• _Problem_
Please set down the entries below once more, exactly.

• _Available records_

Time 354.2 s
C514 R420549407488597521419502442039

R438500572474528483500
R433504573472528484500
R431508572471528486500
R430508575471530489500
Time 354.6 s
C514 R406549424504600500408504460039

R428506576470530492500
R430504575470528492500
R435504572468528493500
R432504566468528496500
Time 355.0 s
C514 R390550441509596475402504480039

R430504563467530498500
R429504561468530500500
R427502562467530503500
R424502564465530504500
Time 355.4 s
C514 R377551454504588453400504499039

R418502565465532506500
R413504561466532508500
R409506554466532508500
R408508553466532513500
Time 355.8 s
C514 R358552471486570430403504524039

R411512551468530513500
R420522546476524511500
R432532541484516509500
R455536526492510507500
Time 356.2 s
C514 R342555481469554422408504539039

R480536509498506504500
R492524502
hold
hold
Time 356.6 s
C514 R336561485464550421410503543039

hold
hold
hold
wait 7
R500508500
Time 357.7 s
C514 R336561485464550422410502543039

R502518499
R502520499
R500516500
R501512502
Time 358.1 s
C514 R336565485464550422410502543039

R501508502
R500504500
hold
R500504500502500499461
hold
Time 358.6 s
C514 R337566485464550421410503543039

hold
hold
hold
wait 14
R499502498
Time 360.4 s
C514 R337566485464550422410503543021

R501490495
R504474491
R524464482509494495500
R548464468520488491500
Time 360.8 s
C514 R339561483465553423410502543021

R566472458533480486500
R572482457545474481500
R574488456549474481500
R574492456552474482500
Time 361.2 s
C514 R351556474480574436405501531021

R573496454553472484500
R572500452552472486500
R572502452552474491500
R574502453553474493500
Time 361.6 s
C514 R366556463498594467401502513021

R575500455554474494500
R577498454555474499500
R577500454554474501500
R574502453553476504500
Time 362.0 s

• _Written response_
Time 354.2 s
C514 R420549407488597521419502442039

R438500572474528483500
R433504573472528484500
R431508572471528486500
R430508575471530489500
Time 354.6 s
C514 R406549424504600500408504460039

R428506576470530492500
R430504575470528492500
R435504572468528493500
R432504566468528496500
Time 355.0 s
C514 R390550441509596475402504480039

R430504563467530498500
R429504561468530500500
R427502562467530503500
R424502564465530504500
Time 355.4 s
C514 R377551454504588453400504499039

R418502565465532506500
R413504561466532508500
R409506554466532508500
R408508553466532513500
Time 355.8 s
C514 R358552471486570430403504524039

R411512551468530513500
R420522546476524511500
R432532541484516509500
R455536526492510507500
Time 356.2 s
C514 R342555481469554422408504539039

R480536509498506504500
R492524502
hold
hold
Time 356.6 s
C514 R336561485464550421410503543039

hold
hold
hold
wait 7
R500508500
Time 357.7 s
C514 R336561485464550422410502543039

R502518499
R502520499
R500516500
R501512502
Time 358.1 s
C514 R336565485464550422410502543039

R501508502
R500504500
hold
R500504500502500499461
hold
Time 358.6 s
C514 R337566485464550421410503543039

hold
hold
hold
wait 14
R499502498
Time 360.4 s
C514 R337566485464550422410503543021

R501490495
R504474491
R524464482509494495500
R548464468520488491500
Time 360.8 s
C514 R339561483465553423410502543021

R566472458533480486500
R572482457545474481500
R574488456549474481500
R574492456552474482500
Time 361.2 s
C514 R351556474480574436405501531021

R573496454553472484500
R572500452552472486500
R572502452552474491500
R574502453553474493500
Time 361.6 s
C514 R366556463498594467401502513021

R575500455554474494500
R577498454555474499500
R577500454554474501500
R574502453553476504500
Time 362.0 s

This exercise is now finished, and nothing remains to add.